Elle l’a longtemps attendu. Pour ses sixièmes Championnats du monde, sa 23e course à ce niveau, et après cinq podiums sans connaître les joies de la victoire, Lara Gut-Behrami s’est enfin offert une couronne mondiale lors du super-G de Cortina d’Ampezzo. Pourtant, si la Tessinoise laissait échapper l’un ou l’autre sourire, elle ne laisser transparaître aucune euphorie après son exploit. “Il n’était écrit nul part que je devais gagner une médaille d’or, lance-t-elle d’emblée, cachant ses émotions. Il y a beaucoup de choses qui peuvent changer la vie d’un athlète. Je pense aux blessures, mais certainement pas à une médaille d’or. Je savais ce que je valais même sans cette médaille.”

Faire abstraction de la médaille

La skieuse de Comano est restée aussi flegmatique à l’interview qu’au moment de pousser le portillon de départ. Elle s’élançait pourtant avec l’étiquette de grande favorite après avoir remporté les quatre super-G qui ont précédé les Championnats du monde. “J’avais de la pression, avoue-t-elle. Mais pour la première fois, je savais que ma vie ne changerait pas que je gagne ou non. Je voulais juste faire mon ski et c’est ce qui diffère des autres années.” Trop souvent obnubilée par l’or dans le passé, Lara Gut-Behrami a dû en faire abstraction pour finalement l’obtenir. “Je la désirais cette médaille à l’époque et je ne l’ai jamais gagnée. Et ce sentiment met souvent trop de pression.”

Toujours est-il que ce titre planétaire était loin d’être gagné d’avance pour la Tessinoise, malgré son statut. Il y a eu dans un premier temps les reports successifs de la compétition mardi, avant son renvoi deux jours plus tard. Une situation qui l’a nullement perturbée. “Nous avons l’habitude de devoir gérer ces éléments. Mais au final, je suis contente que cette course se soit déroulée ce jeudi et non mardi, car les conditions étaient ainsi plus correctes.” Il a fallu ensuite gérer une piste Olimpia delle Tofane, bien plus délicate à skier qu’elle en avait l’air au premier regard. “En voyant les premières filles, nous pensions que le tracé était assez facile et lent. Finalement, ça tapait de tous les côtés et la piste s’est révélée bien plus rapide que je le pensais.” Ce qui ne l’a pas empêché de réaliser une nouvelle démonstration et une course presque sans-faute.

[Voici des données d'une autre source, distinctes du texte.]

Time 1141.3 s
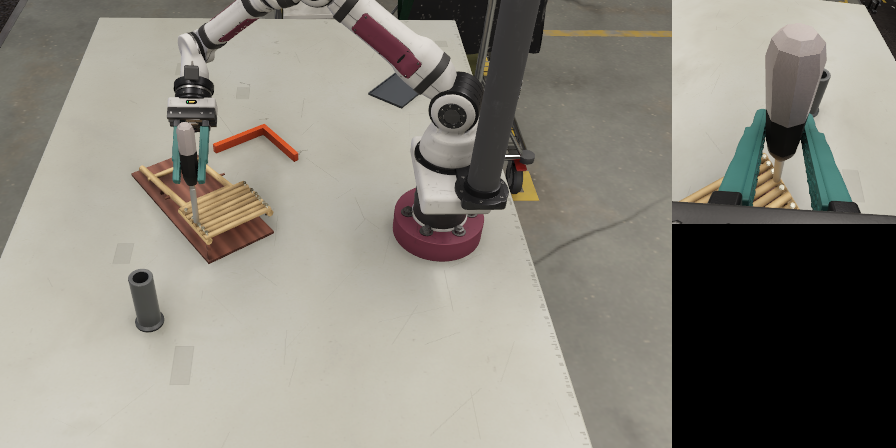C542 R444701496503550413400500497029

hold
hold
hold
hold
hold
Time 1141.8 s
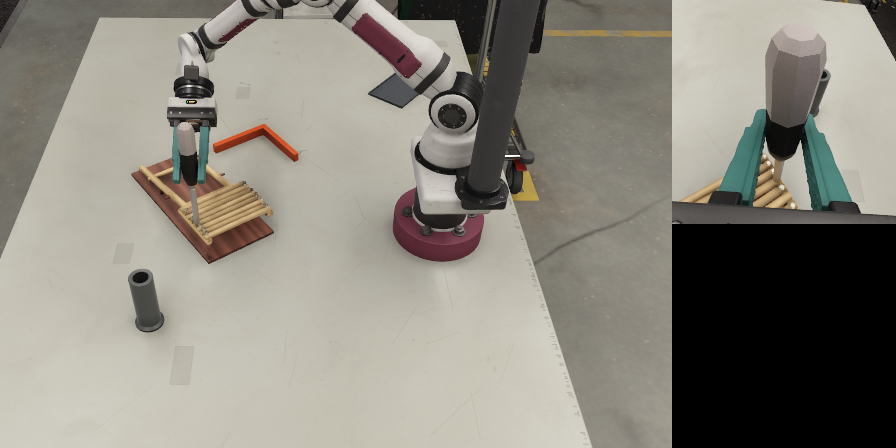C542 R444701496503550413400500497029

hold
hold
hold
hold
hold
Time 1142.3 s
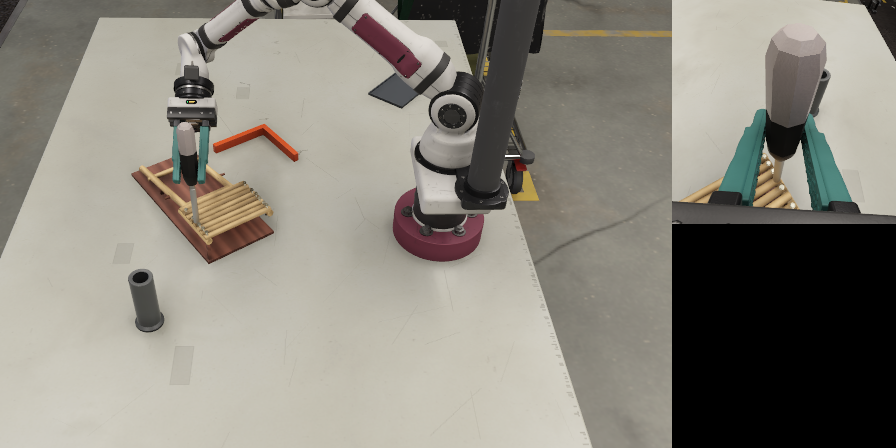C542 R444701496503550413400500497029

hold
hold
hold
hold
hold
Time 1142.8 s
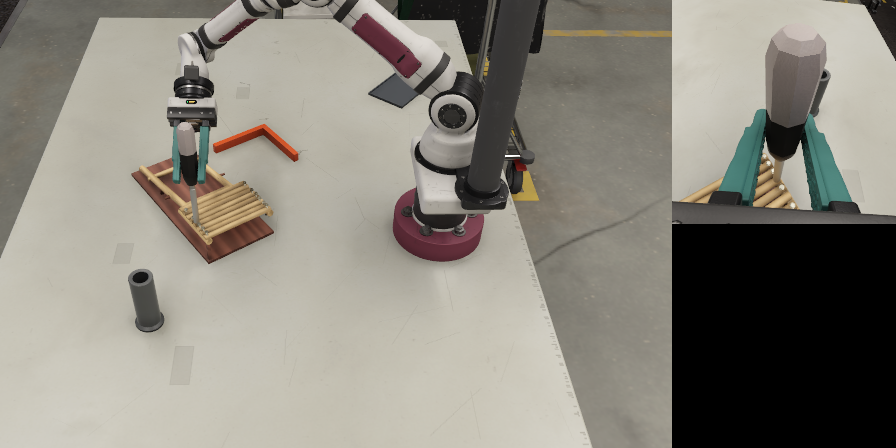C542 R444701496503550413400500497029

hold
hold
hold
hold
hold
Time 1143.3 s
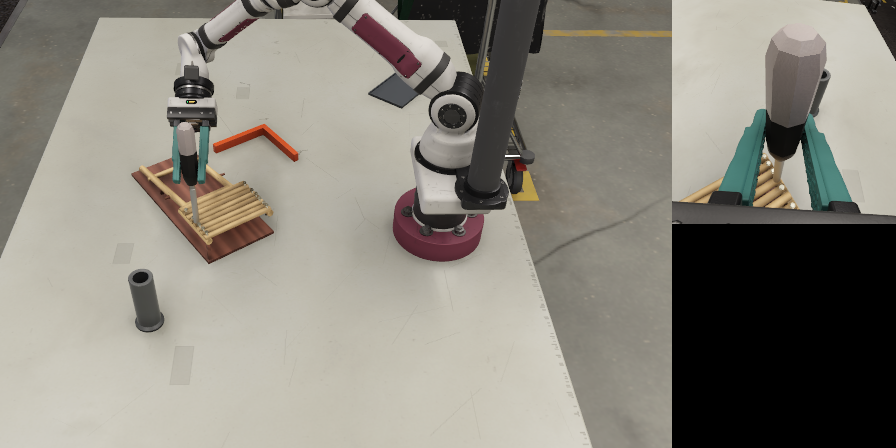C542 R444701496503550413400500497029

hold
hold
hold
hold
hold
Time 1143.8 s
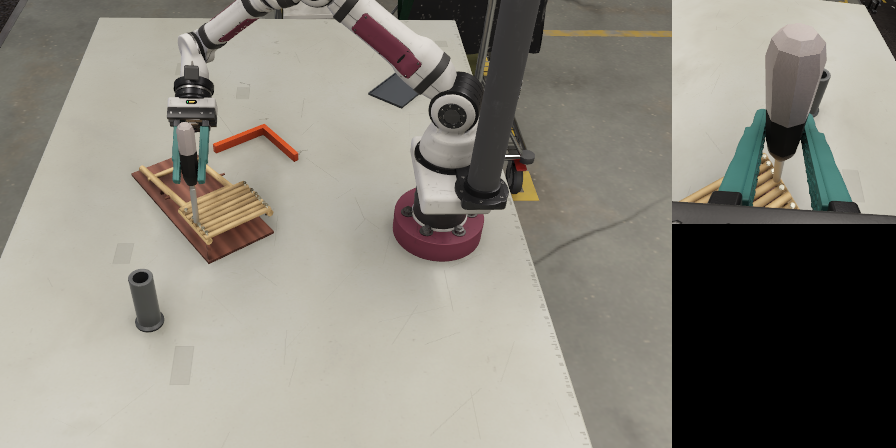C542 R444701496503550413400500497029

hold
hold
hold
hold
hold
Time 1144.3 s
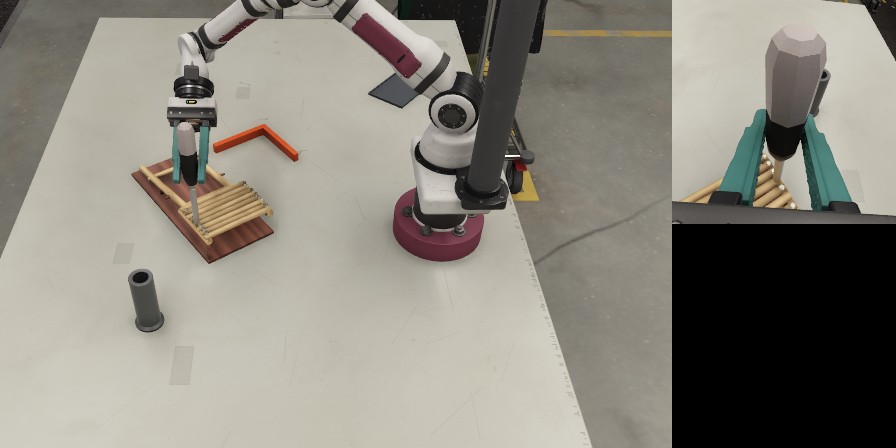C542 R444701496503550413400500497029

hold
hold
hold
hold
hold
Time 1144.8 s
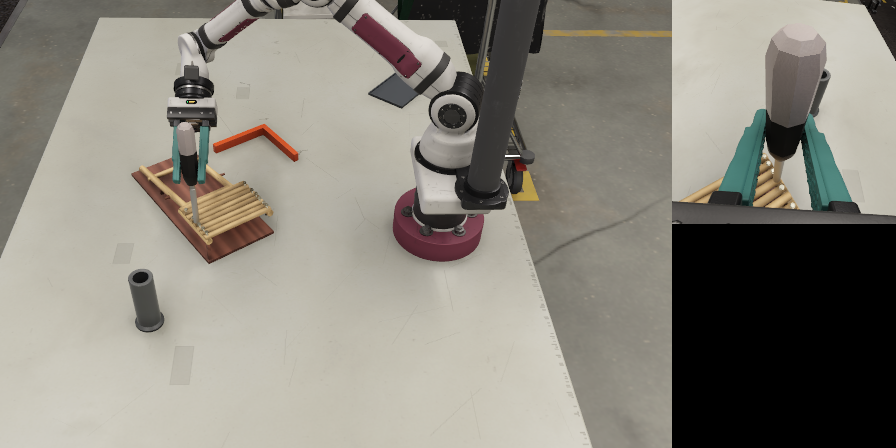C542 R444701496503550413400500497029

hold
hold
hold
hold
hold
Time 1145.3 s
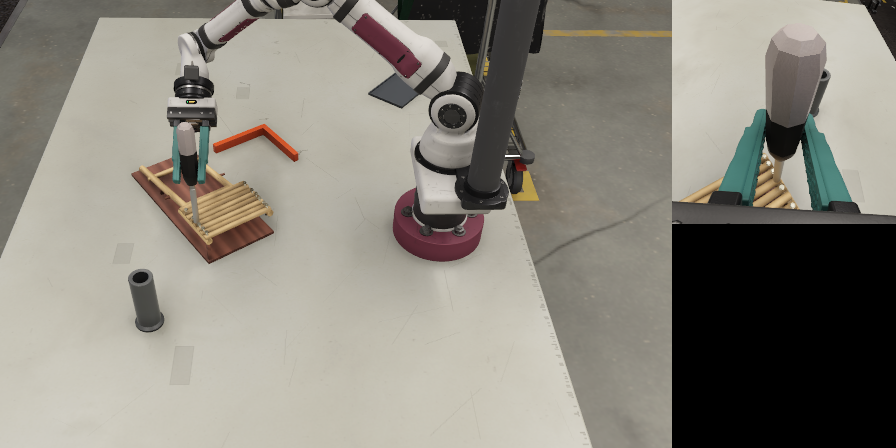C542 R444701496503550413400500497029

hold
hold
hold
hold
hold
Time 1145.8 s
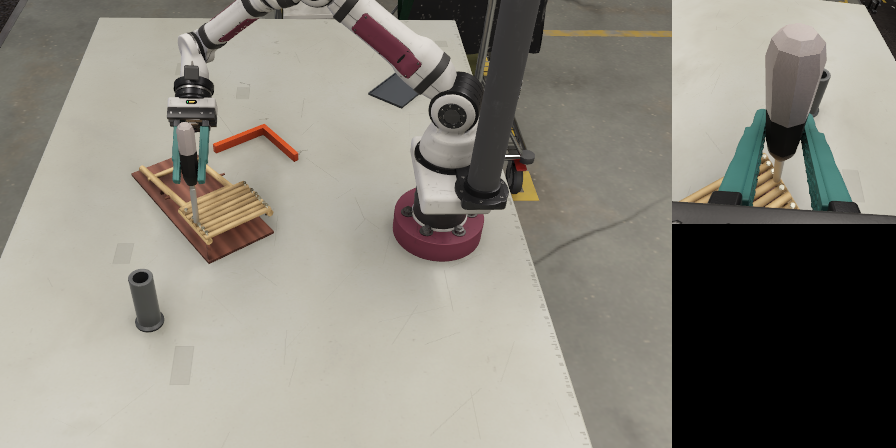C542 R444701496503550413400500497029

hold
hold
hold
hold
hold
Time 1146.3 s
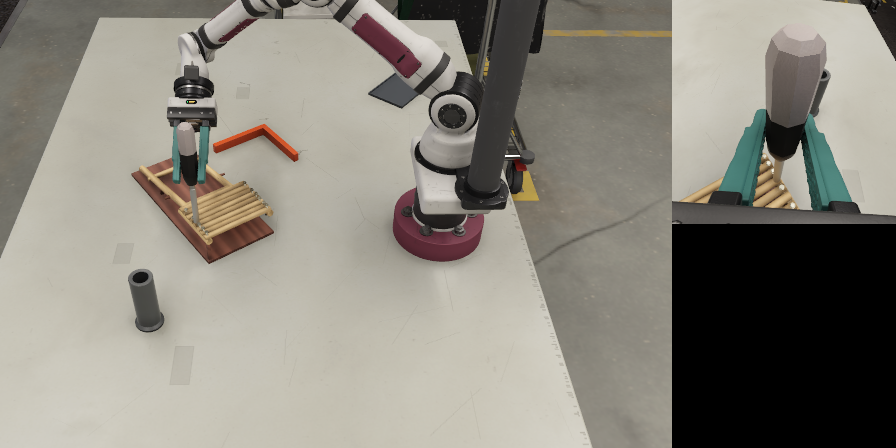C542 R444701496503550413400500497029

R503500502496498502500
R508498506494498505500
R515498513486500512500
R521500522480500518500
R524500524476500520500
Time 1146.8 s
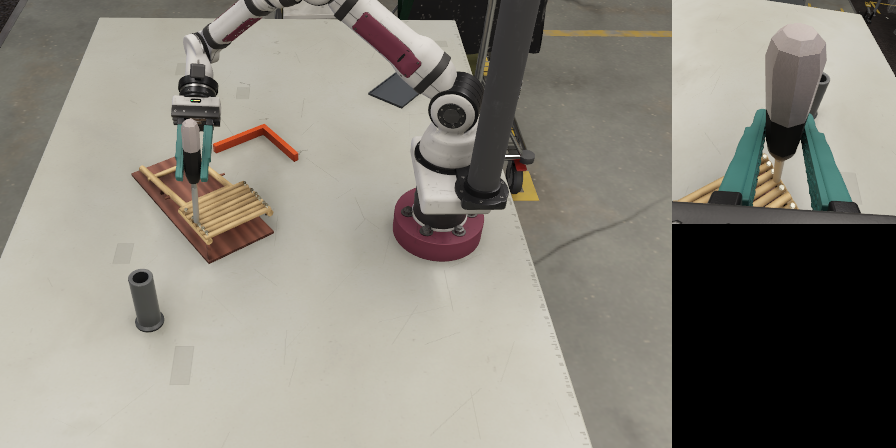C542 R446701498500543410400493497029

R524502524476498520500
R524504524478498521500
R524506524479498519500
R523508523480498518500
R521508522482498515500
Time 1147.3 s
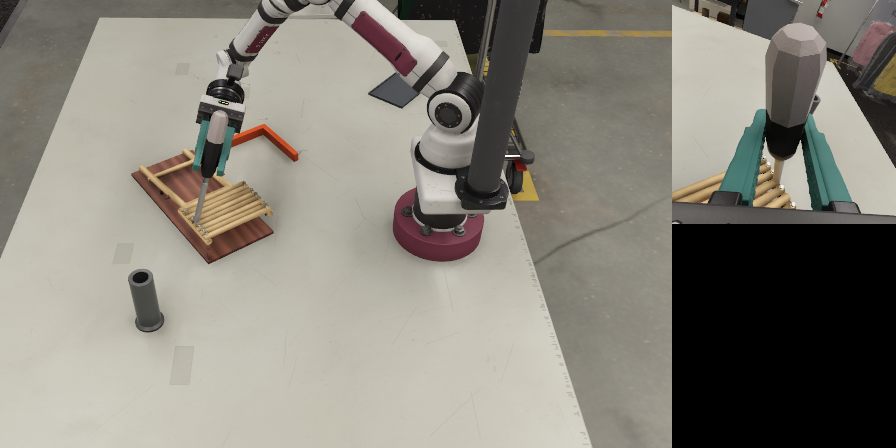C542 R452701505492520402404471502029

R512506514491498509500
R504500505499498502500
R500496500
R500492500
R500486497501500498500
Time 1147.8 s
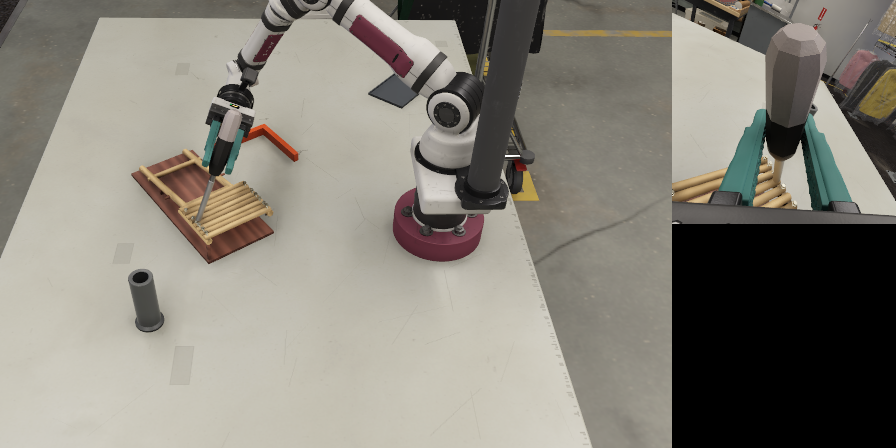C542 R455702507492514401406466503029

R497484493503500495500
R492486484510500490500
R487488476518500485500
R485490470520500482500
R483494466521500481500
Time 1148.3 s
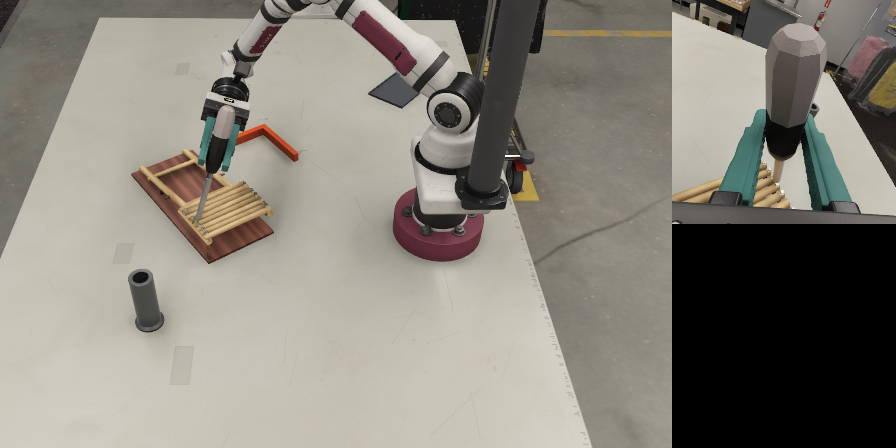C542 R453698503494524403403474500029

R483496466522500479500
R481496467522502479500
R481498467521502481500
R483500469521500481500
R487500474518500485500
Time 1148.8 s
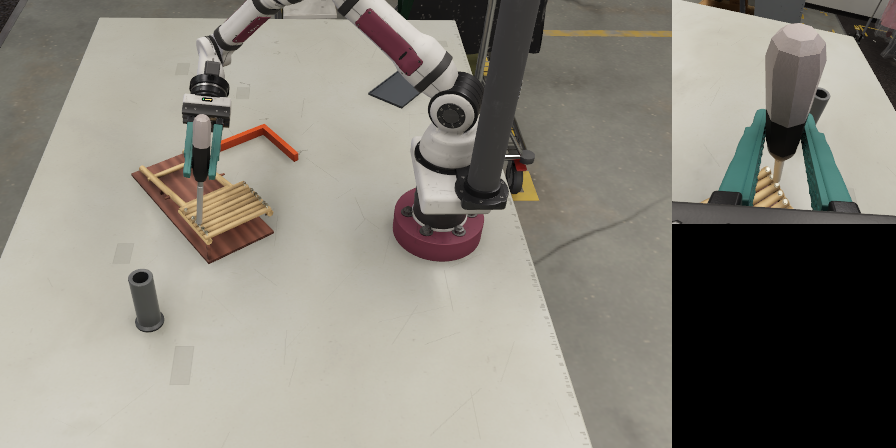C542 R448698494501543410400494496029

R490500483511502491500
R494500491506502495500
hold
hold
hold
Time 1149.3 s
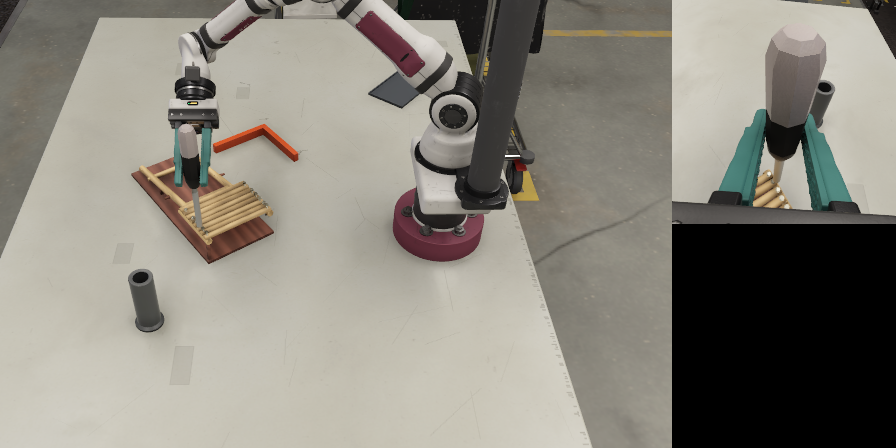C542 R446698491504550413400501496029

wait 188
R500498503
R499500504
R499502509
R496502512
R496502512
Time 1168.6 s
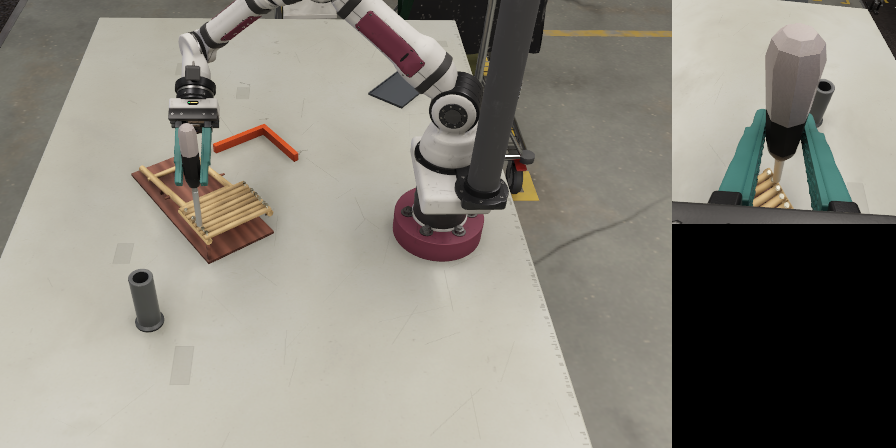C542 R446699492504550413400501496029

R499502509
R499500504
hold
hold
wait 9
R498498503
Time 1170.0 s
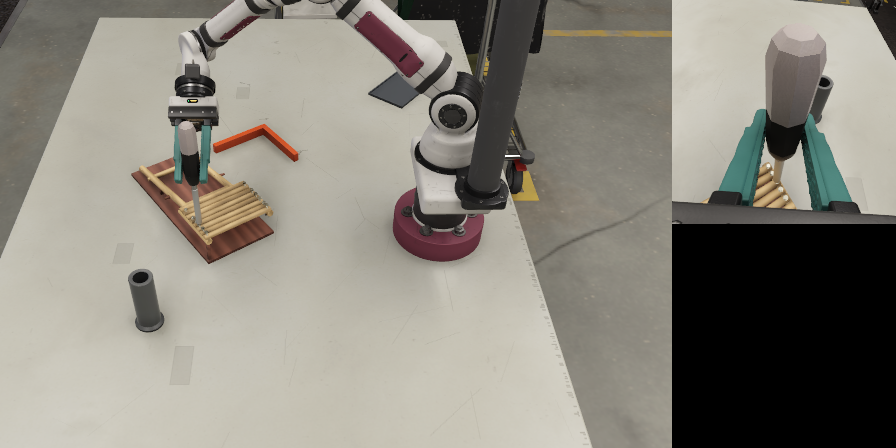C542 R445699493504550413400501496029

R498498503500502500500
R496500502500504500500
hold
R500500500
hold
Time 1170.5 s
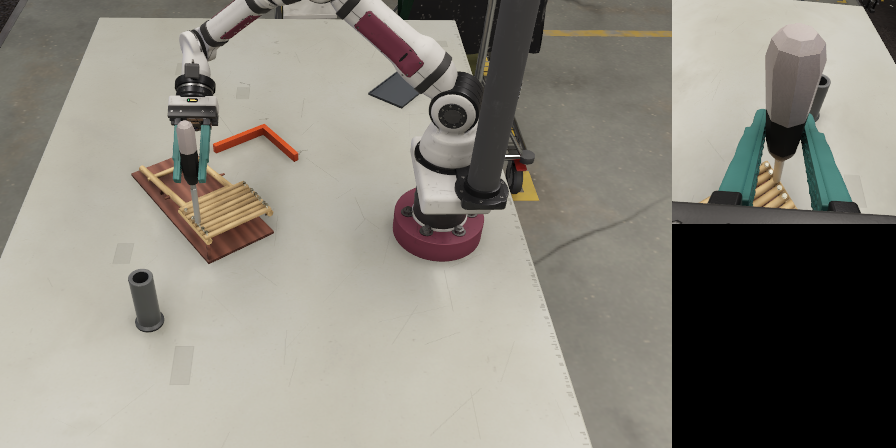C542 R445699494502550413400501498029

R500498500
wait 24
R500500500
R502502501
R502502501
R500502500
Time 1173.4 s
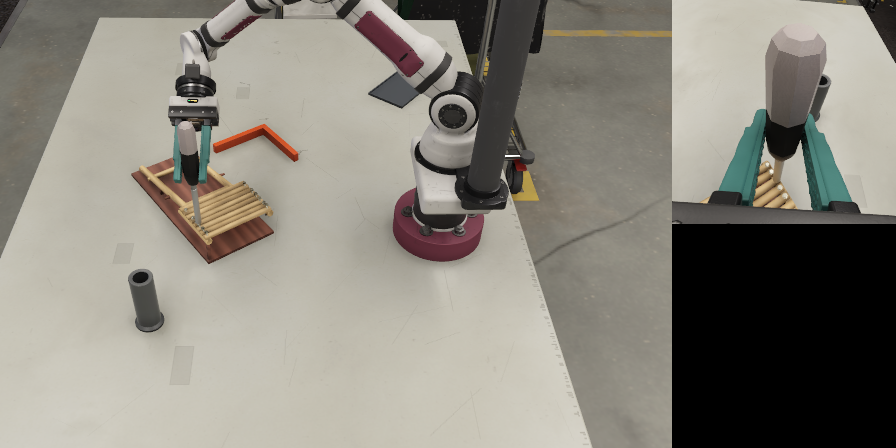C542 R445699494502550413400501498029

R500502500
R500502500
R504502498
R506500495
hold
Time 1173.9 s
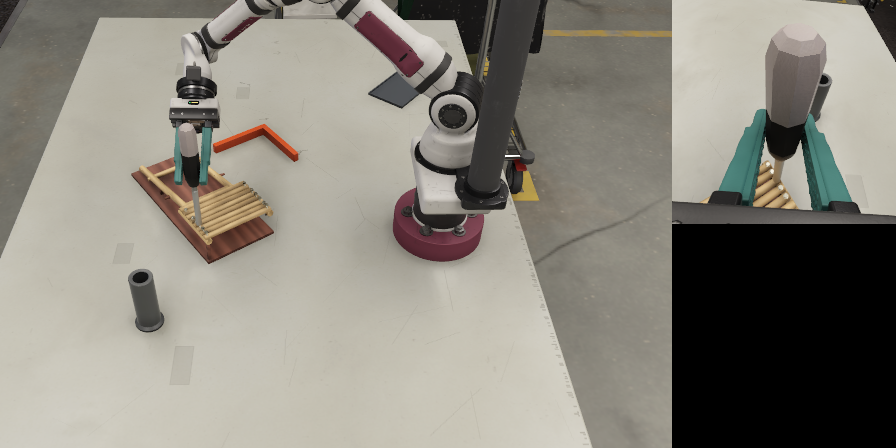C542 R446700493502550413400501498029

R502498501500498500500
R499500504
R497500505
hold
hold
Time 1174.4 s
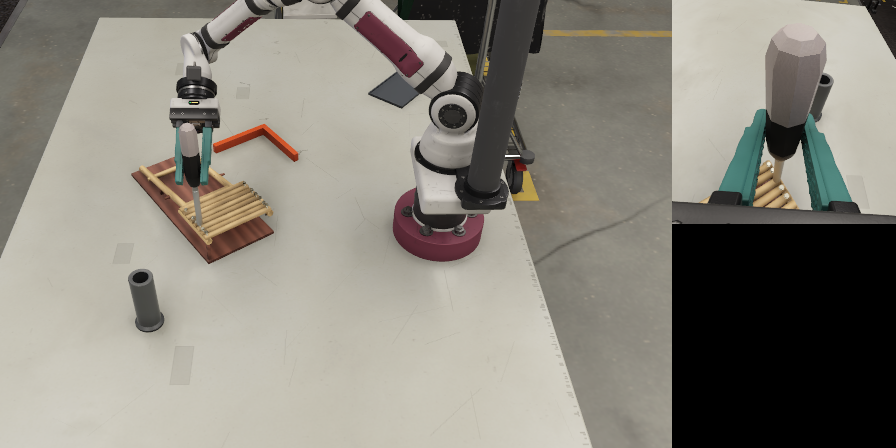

Il n’y a que Mikaela Shiffrin, qui a commis une grosse faute, qui aurait pu lui contester sa domination. D’ailleurs l’Américaine, finalement en bronze, se montrait élogieuse envers la nouvelle championne du monde qui lui a ravi son titre acquis il y a deux ans à Åre. “Elle (Lara Gut-Behrami) était favorite, un statut qui rajoute de la pression sur ses épaules. Quand tu arrives à répondre présente alors que tu es aussi attendue, c’est un sentiment indescriptible. Franchement, j’étais certaine qu’elle allait s’imposer.”

Corinne Suter: “L’adrénaline des Mondiaux m’aident à être rapide”

La seule à s’être approchée du chrono de Lara Gut-Behrami est sa compatriote Corinne Suter. La Schwytzoise a réalisé une course solide pour offrir un magnifique doublé à la Suisse pour la course d’ouverture. “Tout s’est déroulé comme je le souhaitais, savourait la skieuse de Suisse centrale qui conserve par la même occasion son titre de vice-championne du monde de la spécialité. J’étais plus nerveuse qu’il y a deux ans car de nombreuses personnes m’ont rappelé mes performances ou m’ont envoyé des photos d’Åre. Franchement, je suis très heureuse.”

D’autant plus que Corinne Suter restait sur des performances en demi-teinte ces dernières semaines, en ayant obtenu un seul top 5 sur les cinq dernières étapes de la Coupe du monde en vitesse. “Les gens me demandaient ce qu’il se passait et j’ai commencé un peu à cogiter, avoue la Schwytzoise qui a su se transcender au bon moment. Je crois que j’aime les Mondiaux. L’adrénaline des grosses courses m’aide à être rapide.”

Bonne joueuse, Corinne Suter a salué Lara Gut-Behrami pour sa performance. “Elle a simplement réalisé une superbe course.” Et si Corinne Suter a su élever son niveau ce jeudi, c’est aussi grâce à l’adversité proposée par la Tessinoise. “A l’entraînement, nous pouvons pousser mutuellement et repousser ainsi nos limites. C’est la raison pour laquelle nous sommes si rapides actuellement.” Samedi, les deux flèches helvétique partiront à la conquête de l’or mondial en descente.